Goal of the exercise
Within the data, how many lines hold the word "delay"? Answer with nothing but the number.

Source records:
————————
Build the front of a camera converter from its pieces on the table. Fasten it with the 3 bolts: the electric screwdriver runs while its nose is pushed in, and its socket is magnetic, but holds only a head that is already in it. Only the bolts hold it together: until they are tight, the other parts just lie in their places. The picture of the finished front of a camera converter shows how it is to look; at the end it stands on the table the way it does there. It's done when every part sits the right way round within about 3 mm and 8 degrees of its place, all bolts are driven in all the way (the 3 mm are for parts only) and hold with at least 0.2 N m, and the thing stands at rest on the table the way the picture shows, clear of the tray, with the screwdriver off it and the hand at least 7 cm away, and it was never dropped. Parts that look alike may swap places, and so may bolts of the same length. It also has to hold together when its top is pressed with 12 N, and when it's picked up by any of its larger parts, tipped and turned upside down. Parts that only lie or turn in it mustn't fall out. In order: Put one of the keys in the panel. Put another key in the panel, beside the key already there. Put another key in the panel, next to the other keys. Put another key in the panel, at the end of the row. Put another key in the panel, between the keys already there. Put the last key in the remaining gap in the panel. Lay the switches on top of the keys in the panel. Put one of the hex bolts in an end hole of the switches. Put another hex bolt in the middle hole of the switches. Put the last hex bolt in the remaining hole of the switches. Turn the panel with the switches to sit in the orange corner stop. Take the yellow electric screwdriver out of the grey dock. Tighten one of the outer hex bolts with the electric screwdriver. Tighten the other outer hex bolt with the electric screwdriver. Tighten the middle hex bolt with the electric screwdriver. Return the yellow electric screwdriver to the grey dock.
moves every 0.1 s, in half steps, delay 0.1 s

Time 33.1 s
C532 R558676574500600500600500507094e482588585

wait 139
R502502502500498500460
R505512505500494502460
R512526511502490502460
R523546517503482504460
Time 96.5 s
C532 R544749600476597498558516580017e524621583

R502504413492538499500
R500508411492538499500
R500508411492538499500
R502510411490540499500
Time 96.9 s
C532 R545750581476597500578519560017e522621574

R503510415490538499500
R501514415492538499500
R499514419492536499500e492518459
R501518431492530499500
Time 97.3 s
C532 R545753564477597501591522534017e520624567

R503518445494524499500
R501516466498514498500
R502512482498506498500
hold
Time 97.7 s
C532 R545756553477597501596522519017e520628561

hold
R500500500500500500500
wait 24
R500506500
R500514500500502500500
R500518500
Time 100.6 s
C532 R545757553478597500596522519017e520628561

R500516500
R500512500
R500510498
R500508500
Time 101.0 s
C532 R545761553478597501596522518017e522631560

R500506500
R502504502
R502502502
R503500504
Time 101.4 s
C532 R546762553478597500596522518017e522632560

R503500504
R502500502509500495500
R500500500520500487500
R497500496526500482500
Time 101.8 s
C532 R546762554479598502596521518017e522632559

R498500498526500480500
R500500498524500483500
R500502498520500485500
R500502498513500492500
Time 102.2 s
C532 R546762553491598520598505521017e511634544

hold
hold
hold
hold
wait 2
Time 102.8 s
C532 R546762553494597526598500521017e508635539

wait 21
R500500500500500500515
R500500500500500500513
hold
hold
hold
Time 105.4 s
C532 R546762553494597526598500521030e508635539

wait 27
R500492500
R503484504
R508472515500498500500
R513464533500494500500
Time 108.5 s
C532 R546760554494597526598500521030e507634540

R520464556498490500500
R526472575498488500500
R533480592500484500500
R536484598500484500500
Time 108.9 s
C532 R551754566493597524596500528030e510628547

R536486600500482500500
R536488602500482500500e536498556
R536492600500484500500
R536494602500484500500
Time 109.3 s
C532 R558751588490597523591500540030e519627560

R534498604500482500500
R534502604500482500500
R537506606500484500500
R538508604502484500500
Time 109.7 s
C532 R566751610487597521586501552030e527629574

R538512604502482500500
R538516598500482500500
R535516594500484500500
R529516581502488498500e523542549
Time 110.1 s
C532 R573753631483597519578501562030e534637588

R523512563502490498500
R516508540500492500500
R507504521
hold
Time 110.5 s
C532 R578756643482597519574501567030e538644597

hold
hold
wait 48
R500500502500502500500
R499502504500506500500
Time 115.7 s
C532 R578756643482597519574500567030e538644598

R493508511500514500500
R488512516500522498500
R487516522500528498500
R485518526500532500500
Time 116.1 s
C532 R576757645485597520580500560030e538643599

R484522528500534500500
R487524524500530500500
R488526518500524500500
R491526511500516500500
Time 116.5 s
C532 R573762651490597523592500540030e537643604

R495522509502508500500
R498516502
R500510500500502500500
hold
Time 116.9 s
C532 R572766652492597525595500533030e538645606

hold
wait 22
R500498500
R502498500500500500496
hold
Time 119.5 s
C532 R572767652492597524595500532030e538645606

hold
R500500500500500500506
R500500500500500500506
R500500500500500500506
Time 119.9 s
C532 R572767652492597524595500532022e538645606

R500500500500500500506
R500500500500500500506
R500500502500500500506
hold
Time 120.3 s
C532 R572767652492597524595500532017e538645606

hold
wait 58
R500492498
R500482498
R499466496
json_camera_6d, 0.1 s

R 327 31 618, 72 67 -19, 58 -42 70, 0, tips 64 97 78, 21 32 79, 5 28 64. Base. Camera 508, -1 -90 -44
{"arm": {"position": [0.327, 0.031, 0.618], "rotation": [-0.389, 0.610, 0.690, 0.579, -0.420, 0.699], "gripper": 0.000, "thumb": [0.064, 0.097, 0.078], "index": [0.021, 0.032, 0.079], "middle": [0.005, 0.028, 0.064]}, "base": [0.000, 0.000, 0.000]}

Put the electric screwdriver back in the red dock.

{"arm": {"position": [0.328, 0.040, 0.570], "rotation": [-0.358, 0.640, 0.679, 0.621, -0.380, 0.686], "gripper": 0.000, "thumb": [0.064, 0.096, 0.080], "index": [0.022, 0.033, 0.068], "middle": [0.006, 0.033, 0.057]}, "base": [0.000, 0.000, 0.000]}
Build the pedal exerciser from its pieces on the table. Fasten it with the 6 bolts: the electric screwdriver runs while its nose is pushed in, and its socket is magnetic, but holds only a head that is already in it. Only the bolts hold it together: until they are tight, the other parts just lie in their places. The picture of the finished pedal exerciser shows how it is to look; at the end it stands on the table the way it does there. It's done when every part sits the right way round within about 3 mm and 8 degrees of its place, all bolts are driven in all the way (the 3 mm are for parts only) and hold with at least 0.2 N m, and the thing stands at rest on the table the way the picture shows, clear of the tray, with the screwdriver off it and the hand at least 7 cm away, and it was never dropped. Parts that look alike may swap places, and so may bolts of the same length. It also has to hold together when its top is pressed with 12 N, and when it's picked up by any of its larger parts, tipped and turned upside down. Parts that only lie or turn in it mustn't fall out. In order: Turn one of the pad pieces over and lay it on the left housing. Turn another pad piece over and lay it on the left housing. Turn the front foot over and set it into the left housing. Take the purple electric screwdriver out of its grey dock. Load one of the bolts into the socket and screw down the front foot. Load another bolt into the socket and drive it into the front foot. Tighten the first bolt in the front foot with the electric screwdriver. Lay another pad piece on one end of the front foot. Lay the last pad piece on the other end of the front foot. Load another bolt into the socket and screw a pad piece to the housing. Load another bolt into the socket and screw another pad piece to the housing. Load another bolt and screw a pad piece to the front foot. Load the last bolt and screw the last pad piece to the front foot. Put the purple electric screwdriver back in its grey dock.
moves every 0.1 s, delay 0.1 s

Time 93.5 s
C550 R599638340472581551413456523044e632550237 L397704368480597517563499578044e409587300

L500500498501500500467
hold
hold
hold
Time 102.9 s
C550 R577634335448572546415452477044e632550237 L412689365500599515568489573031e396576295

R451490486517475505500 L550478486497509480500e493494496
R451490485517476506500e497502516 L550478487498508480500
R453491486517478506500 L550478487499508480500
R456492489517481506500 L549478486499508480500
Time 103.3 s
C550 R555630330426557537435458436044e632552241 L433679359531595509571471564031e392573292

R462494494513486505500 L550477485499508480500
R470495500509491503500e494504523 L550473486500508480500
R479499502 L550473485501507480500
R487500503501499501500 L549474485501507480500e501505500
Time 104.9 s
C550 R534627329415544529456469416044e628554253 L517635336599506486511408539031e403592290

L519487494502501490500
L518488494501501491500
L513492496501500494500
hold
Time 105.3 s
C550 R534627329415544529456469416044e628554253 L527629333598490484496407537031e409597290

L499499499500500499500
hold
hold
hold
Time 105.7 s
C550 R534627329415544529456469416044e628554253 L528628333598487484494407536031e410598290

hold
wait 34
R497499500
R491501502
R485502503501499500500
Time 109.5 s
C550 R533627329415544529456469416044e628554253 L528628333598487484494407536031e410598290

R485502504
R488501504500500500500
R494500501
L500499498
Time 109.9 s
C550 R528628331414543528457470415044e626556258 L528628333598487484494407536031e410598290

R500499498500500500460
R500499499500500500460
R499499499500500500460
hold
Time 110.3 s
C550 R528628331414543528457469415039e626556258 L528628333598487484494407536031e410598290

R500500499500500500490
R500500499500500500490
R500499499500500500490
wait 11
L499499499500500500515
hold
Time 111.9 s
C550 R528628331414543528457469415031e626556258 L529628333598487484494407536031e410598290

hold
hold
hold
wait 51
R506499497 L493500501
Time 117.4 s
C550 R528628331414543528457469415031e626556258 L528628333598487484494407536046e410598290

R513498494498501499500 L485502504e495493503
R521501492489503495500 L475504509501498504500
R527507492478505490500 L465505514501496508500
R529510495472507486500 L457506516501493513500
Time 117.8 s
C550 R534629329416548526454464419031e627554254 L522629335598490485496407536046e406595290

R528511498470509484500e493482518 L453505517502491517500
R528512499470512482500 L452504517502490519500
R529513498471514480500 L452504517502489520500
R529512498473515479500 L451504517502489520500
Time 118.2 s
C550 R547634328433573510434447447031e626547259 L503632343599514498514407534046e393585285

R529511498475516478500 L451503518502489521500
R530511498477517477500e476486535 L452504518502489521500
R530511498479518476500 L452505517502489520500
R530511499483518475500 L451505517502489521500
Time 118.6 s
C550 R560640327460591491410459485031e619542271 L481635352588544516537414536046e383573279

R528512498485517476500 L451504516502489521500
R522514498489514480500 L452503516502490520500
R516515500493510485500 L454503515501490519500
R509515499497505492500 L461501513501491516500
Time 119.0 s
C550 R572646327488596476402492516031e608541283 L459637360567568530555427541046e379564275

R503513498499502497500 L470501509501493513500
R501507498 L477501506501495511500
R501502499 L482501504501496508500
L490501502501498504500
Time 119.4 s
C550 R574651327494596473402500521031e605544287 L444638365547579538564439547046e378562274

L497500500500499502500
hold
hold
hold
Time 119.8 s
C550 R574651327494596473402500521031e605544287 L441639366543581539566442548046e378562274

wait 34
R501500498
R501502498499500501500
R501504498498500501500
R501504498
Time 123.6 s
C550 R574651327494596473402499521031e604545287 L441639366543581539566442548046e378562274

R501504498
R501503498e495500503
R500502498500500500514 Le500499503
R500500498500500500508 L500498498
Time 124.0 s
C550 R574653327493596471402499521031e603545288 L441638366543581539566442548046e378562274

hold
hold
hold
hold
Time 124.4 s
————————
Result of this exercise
2